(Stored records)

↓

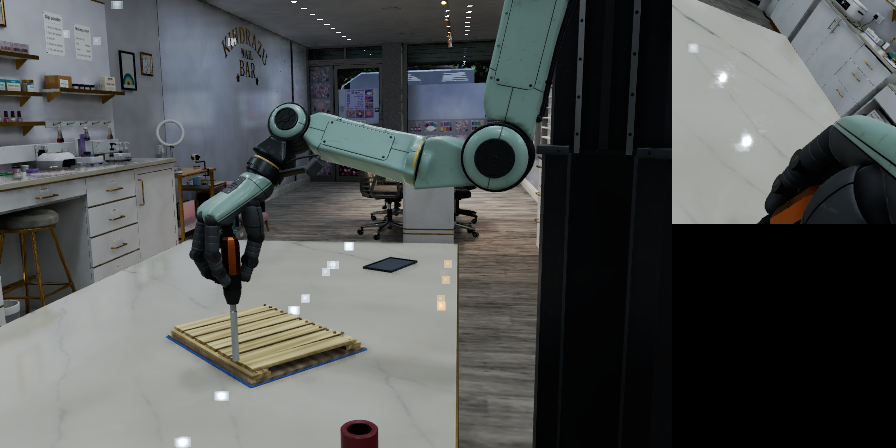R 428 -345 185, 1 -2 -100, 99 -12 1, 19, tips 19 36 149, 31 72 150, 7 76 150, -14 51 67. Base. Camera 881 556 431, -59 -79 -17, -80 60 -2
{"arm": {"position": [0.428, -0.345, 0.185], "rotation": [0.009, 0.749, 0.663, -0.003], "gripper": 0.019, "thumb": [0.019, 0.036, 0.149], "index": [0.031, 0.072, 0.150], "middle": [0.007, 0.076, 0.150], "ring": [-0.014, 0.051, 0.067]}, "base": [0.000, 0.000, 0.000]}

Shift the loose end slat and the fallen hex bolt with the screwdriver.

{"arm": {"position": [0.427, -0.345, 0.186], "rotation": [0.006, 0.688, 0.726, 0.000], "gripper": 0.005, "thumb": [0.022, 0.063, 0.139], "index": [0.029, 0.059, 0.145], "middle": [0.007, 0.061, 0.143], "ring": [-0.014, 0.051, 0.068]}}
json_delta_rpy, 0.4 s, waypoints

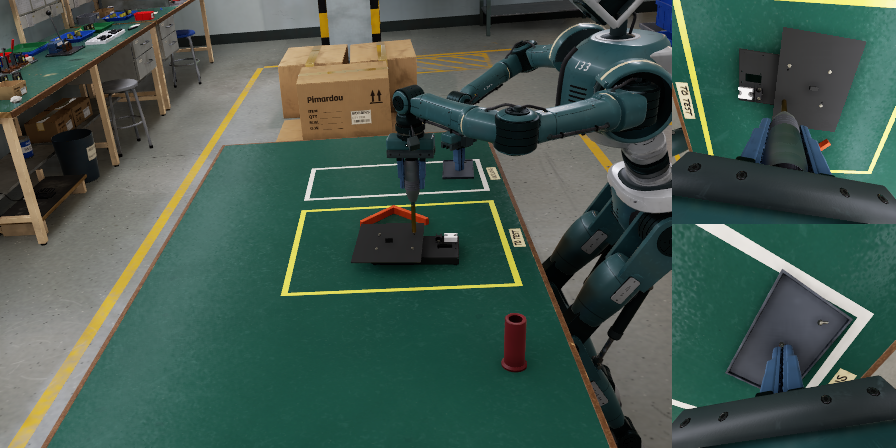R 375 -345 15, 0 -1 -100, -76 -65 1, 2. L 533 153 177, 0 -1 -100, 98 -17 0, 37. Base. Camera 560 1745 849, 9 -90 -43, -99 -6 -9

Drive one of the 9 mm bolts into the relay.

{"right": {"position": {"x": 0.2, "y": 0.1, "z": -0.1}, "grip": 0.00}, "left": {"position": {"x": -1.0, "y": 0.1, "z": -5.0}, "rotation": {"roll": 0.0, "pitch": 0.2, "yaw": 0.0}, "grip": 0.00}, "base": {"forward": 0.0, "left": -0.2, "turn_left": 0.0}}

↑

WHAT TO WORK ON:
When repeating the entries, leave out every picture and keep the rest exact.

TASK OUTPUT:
R 428 -345 185, 1 -2 -100, 99 -12 1, 19, tips 19 36 149, 31 72 150, 7 76 150, -14 51 67. Base. Camera 881 556 431, -59 -79 -17, -80 60 -2
{"arm": {"position": [0.428, -0.345, 0.185], "rotation": [0.009, 0.749, 0.663, -0.003], "gripper": 0.019, "thumb": [0.019, 0.036, 0.149], "index": [0.031, 0.072, 0.150], "middle": [0.007, 0.076, 0.150], "ring": [-0.014, 0.051, 0.067]}, "base": [0.000, 0.000, 0.000]}

Shift the loose end slat and the fallen hex bolt with the screwdriver.

{"arm": {"position": [0.427, -0.345, 0.186], "rotation": [0.006, 0.688, 0.726, 0.000], "gripper": 0.005, "thumb": [0.022, 0.063, 0.139], "index": [0.029, 0.059, 0.145], "middle": [0.007, 0.061, 0.143], "ring": [-0.014, 0.051, 0.068]}}
json_delta_rpy, 0.4 s, waypoints

R 375 -345 15, 0 -1 -100, -76 -65 1, 2. L 533 153 177, 0 -1 -100, 98 -17 0, 37. Base. Camera 560 1745 849, 9 -90 -43, -99 -6 -9

Drive one of the 9 mm bolts into the relay.

{"right": {"position": {"x": 0.2, "y": 0.1, "z": -0.1}, "grip": 0.00}, "left": {"position": {"x": -1.0, "y": 0.1, "z": -5.0}, "rotation": {"roll": 0.0, "pitch": 0.2, "yaw": 0.0}, "grip": 0.00}, "base": {"forward": 0.0, "left": -0.2, "turn_left": 0.0}}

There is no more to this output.